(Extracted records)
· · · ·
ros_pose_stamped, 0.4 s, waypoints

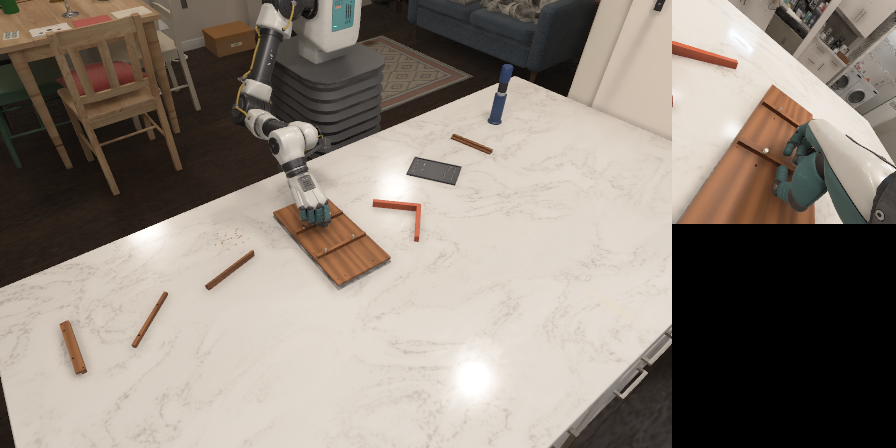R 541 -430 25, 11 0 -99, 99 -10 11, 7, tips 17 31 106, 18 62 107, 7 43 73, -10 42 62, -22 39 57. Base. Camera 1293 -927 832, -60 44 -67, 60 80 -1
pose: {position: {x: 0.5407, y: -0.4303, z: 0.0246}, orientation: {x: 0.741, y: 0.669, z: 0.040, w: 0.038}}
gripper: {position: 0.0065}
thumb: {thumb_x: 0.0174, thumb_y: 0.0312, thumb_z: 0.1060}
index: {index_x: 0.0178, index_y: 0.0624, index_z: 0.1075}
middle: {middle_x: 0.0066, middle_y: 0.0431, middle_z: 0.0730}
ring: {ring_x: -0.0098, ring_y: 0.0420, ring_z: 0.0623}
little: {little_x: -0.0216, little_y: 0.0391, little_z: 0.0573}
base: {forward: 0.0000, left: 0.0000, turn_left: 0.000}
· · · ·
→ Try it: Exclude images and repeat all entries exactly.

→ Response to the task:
ros_pose_stamped, 0.4 s, waypoints

R 541 -430 25, 11 0 -99, 99 -10 11, 7, tips 17 31 106, 18 62 107, 7 43 73, -10 42 62, -22 39 57. Base. Camera 1293 -927 832, -60 44 -67, 60 80 -1
pose: {position: {x: 0.5407, y: -0.4303, z: 0.0246}, orientation: {x: 0.741, y: 0.669, z: 0.040, w: 0.038}}
gripper: {position: 0.0065}
thumb: {thumb_x: 0.0174, thumb_y: 0.0312, thumb_z: 0.1060}
index: {index_x: 0.0178, index_y: 0.0624, index_z: 0.1075}
middle: {middle_x: 0.0066, middle_y: 0.0431, middle_z: 0.0730}
ring: {ring_x: -0.0098, ring_y: 0.0420, ring_z: 0.0623}
little: {little_x: -0.0216, little_y: 0.0391, little_z: 0.0573}
base: {forward: 0.0000, left: 0.0000, turn_left: 0.000}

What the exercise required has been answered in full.